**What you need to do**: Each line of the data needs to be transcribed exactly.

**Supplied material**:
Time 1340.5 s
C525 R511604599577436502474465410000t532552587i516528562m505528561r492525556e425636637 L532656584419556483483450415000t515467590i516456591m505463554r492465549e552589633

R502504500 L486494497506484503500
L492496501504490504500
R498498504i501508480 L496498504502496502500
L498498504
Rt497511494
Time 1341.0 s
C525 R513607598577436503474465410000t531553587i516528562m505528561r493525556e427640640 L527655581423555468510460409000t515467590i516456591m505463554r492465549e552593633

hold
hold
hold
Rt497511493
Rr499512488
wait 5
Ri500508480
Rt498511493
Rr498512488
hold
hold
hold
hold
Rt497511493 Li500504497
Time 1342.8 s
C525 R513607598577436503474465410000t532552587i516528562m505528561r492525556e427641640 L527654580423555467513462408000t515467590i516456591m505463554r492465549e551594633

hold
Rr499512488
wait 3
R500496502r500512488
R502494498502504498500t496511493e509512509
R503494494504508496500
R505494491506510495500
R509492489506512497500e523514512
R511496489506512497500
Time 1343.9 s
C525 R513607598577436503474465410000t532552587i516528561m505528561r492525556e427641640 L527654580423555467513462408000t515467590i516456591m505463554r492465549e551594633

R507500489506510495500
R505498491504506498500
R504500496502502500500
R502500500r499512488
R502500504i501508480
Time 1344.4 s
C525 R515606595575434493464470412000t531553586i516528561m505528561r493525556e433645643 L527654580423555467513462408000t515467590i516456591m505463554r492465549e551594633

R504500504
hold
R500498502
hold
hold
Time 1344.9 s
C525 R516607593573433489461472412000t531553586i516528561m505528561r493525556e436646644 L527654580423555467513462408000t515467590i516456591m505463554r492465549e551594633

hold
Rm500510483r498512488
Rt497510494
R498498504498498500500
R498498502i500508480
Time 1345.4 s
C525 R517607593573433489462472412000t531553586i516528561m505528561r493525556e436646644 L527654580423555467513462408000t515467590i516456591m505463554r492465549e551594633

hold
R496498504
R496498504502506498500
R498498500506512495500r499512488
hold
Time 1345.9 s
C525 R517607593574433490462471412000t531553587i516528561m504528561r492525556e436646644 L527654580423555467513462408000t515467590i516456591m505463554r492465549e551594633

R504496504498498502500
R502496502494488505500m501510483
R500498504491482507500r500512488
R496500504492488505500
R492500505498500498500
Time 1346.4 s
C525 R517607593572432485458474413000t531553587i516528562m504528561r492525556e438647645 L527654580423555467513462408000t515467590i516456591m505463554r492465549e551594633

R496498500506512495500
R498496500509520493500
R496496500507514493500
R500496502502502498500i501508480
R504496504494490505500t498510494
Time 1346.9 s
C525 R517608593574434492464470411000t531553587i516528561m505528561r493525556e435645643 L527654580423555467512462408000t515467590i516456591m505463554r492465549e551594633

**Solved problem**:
Time 1340.5 s
C525 R511604599577436502474465410000t532552587i516528562m505528561r492525556e425636637 L532656584419556483483450415000t515467590i516456591m505463554r492465549e552589633

R502504500 L486494497506484503500
L492496501504490504500
R498498504i501508480 L496498504502496502500
L498498504
Rt497511494
Time 1341.0 s
C525 R513607598577436503474465410000t531553587i516528562m505528561r493525556e427640640 L527655581423555468510460409000t515467590i516456591m505463554r492465549e552593633

hold
hold
hold
Rt497511493
Rr499512488
wait 5
Ri500508480
Rt498511493
Rr498512488
hold
hold
hold
hold
Rt497511493 Li500504497
Time 1342.8 s
C525 R513607598577436503474465410000t532552587i516528562m505528561r492525556e427641640 L527654580423555467513462408000t515467590i516456591m505463554r492465549e551594633

hold
Rr499512488
wait 3
R500496502r500512488
R502494498502504498500t496511493e509512509
R503494494504508496500
R505494491506510495500
R509492489506512497500e523514512
R511496489506512497500
Time 1343.9 s
C525 R513607598577436503474465410000t532552587i516528561m505528561r492525556e427641640 L527654580423555467513462408000t515467590i516456591m505463554r492465549e551594633

R507500489506510495500
R505498491504506498500
R504500496502502500500
R502500500r499512488
R502500504i501508480
Time 1344.4 s
C525 R515606595575434493464470412000t531553586i516528561m505528561r493525556e433645643 L527654580423555467513462408000t515467590i516456591m505463554r492465549e551594633

R504500504
hold
R500498502
hold
hold
Time 1344.9 s
C525 R516607593573433489461472412000t531553586i516528561m505528561r493525556e436646644 L527654580423555467513462408000t515467590i516456591m505463554r492465549e551594633

hold
Rm500510483r498512488
Rt497510494
R498498504498498500500
R498498502i500508480
Time 1345.4 s
C525 R517607593573433489462472412000t531553586i516528561m505528561r493525556e436646644 L527654580423555467513462408000t515467590i516456591m505463554r492465549e551594633

hold
R496498504
R496498504502506498500
R498498500506512495500r499512488
hold
Time 1345.9 s
C525 R517607593574433490462471412000t531553587i516528561m504528561r492525556e436646644 L527654580423555467513462408000t515467590i516456591m505463554r492465549e551594633

R504496504498498502500
R502496502494488505500m501510483
R500498504491482507500r500512488
R496500504492488505500
R492500505498500498500
Time 1346.4 s
C525 R517607593572432485458474413000t531553587i516528562m504528561r492525556e438647645 L527654580423555467513462408000t515467590i516456591m505463554r492465549e551594633

R496498500506512495500
R498496500509520493500
R496496500507514493500
R500496502502502498500i501508480
R504496504494490505500t498510494
Time 1346.9 s
C525 R517608593574434492464470411000t531553587i516528561m505528561r493525556e435645643 L527654580423555467512462408000t515467590i516456591m505463554r492465549e551594633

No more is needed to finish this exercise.